Они-то с командиром явно поняли друг друга. Зато Байхин хотя старался уразуметь, что произошло между этими двоими, с таким тщанием, что мир вокруг него вскоре приобрел неприятную предобморочную отчетливость, - но так ничего и не понял. Возможно, он бы еще долго стоял и таращился на загадочного стражника, но тут Хэсситай решительно повлек его за собой, и Байхину волей-неволей пришлось оставить свои размышления.
- Почему ты назвался купцом? - полюбопытствовал он, следуя за Хэсситаем вдоль стены мимо зарослей пыльного ободранного жасмина.
- Потому что киэн в этой стране под запретом, - понизив голос, объяснил Хэсситай. - А купец - ремесло не хуже всякого другого.
- Похоже, тот стражник твоим словам не особо и поверил, - ухмыльнулся Байхин.
- Совсем не поверил, - кивнул Хэсситай. - Раз уж он отправил нас в больницу...
- А при чем тут больница? - удивился Байхин.
- При том, что он сразу сообразил, кто мы такие, - неохотно ответил Хэсситай. - Крепко я оплошал, ничего не скажешь.
- При чем тут ты? Он ведь на меня смотрел...
- Именно что на тебя, - вздохнул Хэсситай. - Вот, полюбуйся. - Он вынул из привесного кошеля маленькое зеркальце и протянул его Байхину.
Байхин с любопытством заглянул в зеркальце, но ничего особенного там не узрел. Физиономия как физиономия. Худощавая, загорелая... на лбу широкая полоса чуть посветлей остальной кожи - след от головной повязки... на правой щеке небольшая царапина... нет, решительно непонятно.
Завидев, с каким недоумением Байхин смотрится в зеркало, Хэсситай снова вздохнул и согнутым пальцем ткнул ученика в лоб.
- Те купцы, что побогаче, головных повязок не носят, - пояснил он, - а те, что победней, - не снимают. Да и вообще снимать повязку со знаком ремесла и сословия ни одному человеку нужды нет. Разве только такому, чье ремесло следует скрывать.
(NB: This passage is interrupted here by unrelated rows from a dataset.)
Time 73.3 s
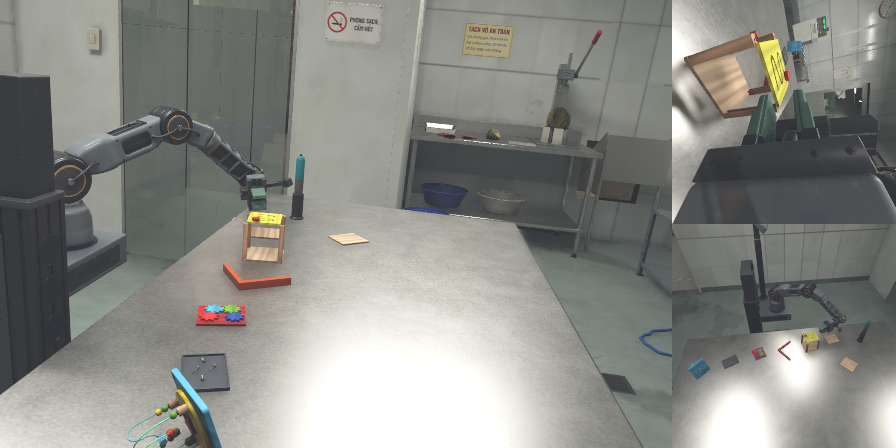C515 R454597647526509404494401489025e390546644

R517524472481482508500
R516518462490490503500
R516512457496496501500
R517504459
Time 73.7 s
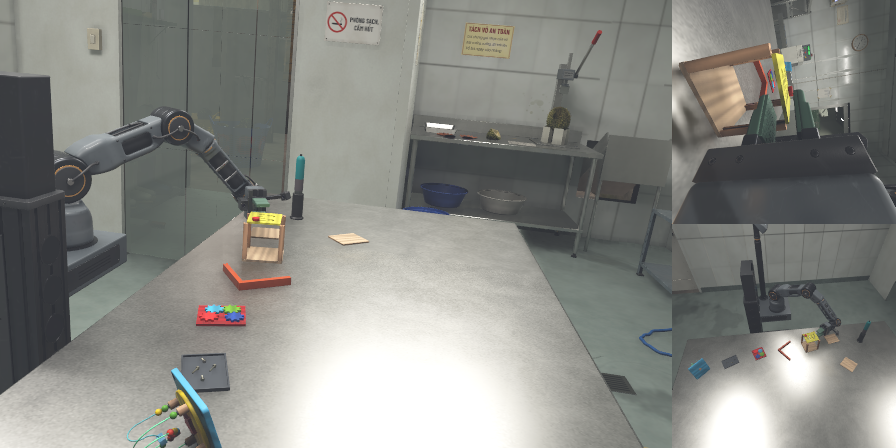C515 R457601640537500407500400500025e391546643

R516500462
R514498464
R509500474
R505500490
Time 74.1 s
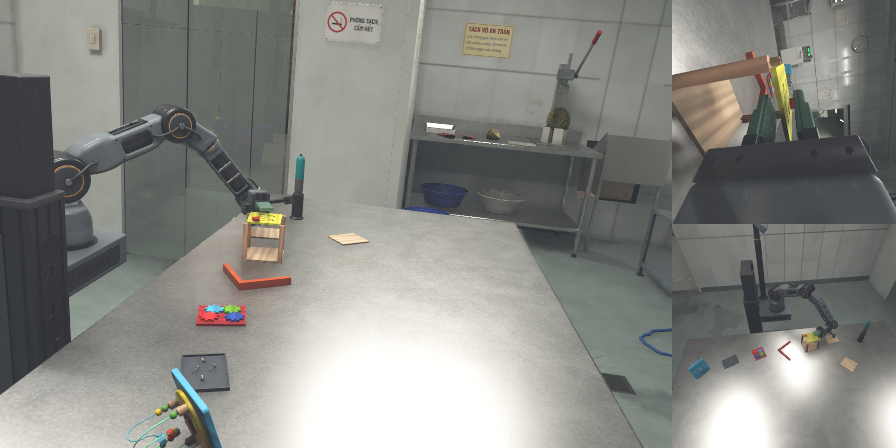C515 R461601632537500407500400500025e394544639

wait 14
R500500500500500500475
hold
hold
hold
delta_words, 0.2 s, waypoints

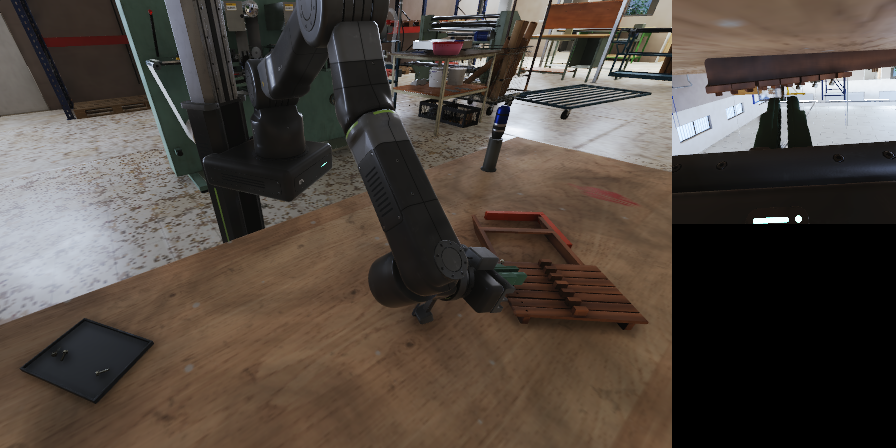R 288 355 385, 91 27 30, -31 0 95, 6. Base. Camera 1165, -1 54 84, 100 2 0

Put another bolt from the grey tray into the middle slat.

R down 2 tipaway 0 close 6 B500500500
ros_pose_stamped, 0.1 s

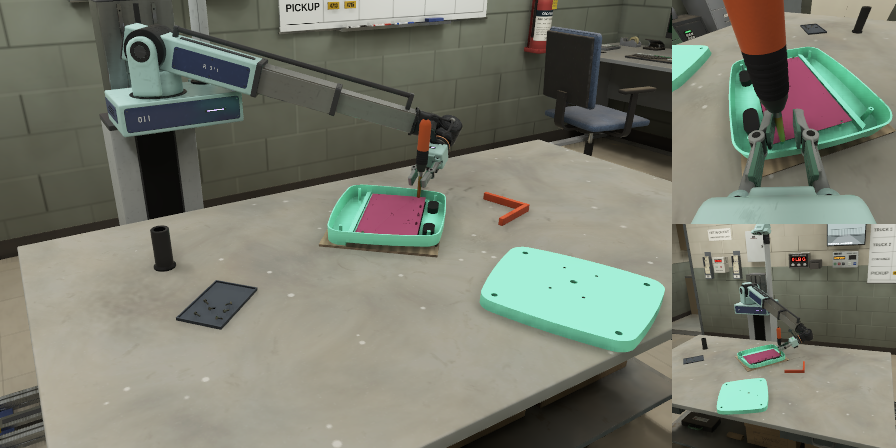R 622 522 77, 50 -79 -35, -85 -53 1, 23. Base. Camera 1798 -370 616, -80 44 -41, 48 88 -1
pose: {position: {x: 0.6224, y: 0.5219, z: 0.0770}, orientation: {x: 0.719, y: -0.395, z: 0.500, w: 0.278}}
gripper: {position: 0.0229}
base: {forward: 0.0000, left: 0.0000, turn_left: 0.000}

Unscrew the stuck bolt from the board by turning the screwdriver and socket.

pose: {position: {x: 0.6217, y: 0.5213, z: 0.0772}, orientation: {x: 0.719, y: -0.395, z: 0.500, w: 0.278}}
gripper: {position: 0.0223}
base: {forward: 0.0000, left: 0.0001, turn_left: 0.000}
Мой загар куда постарше моего нынешнего ремесла... и незаметно, надел я повязку или снял. А ты по площадям загорел даже и под слоем краски. Повязку снял, а след у тебя на лбу остался. У тебя в самом прямом смысле на лице написано, кто ты есть такой. Ну да оно и к лучшему вышло.
- А этот стражник... как думаешь - он нас не выдаст?
- Никогда, - уверенно возразил Хэсситай. - Раз уж он нас в воротах не взял... нет.
- Но если здесь киэн запрещены... выходит, он и сам многим рискует? сообразил Байхин.
- Больше, чем ты полагаешь. Он нашей храбрости отдал должное... но он и сам очень храбрый человек. Не всякий бы на его месте осмелился.
И снова Хэсситай вроде бы и ответил на заданный вопрос - а все равно ничего не понятно.
- Но почему? - взмолился Байхин. - Разве такое уж преступление пустить в город двоих комедиантов? И почему наше ремесло здесь запрещено?
- После, - покачал головой Хэсситай. - После расскажу. Вон смотри - до базарной площади уже рукой подать. Не на рынке же такие разговоры вести. Вот погоди, отработаем свое в больнице, я тебе все и расскажу. На этот раз действительно все. Без недомолвок и отговорок.
Отец Байхина, как и подобает знатному вельможе, содержал за свой счет несколько благотворительных приютов и больниц. В дни торжеств по случаю дня рождения щедрого и милосердного покровителя там устраивались невыносимо тягучие молитвословия во здравие господина. Долг повелевал ему присутствовать на всех приютских молебствиях - или хотя бы препоручить их посещение кому-либо из членов семьи. С тех пор, как Байхин мог выговорить слова официального приветствия не запинаясь, он ежегодно проводил не менее недели, посещая благотворительные заведения для убогих. Запах приютской кормежки и выражение лиц больничных служителей не были ему внове. И все же, едва переступив порог больницы, Байхин остолбенел. Он почувствовал, что самообладание ему изменяет.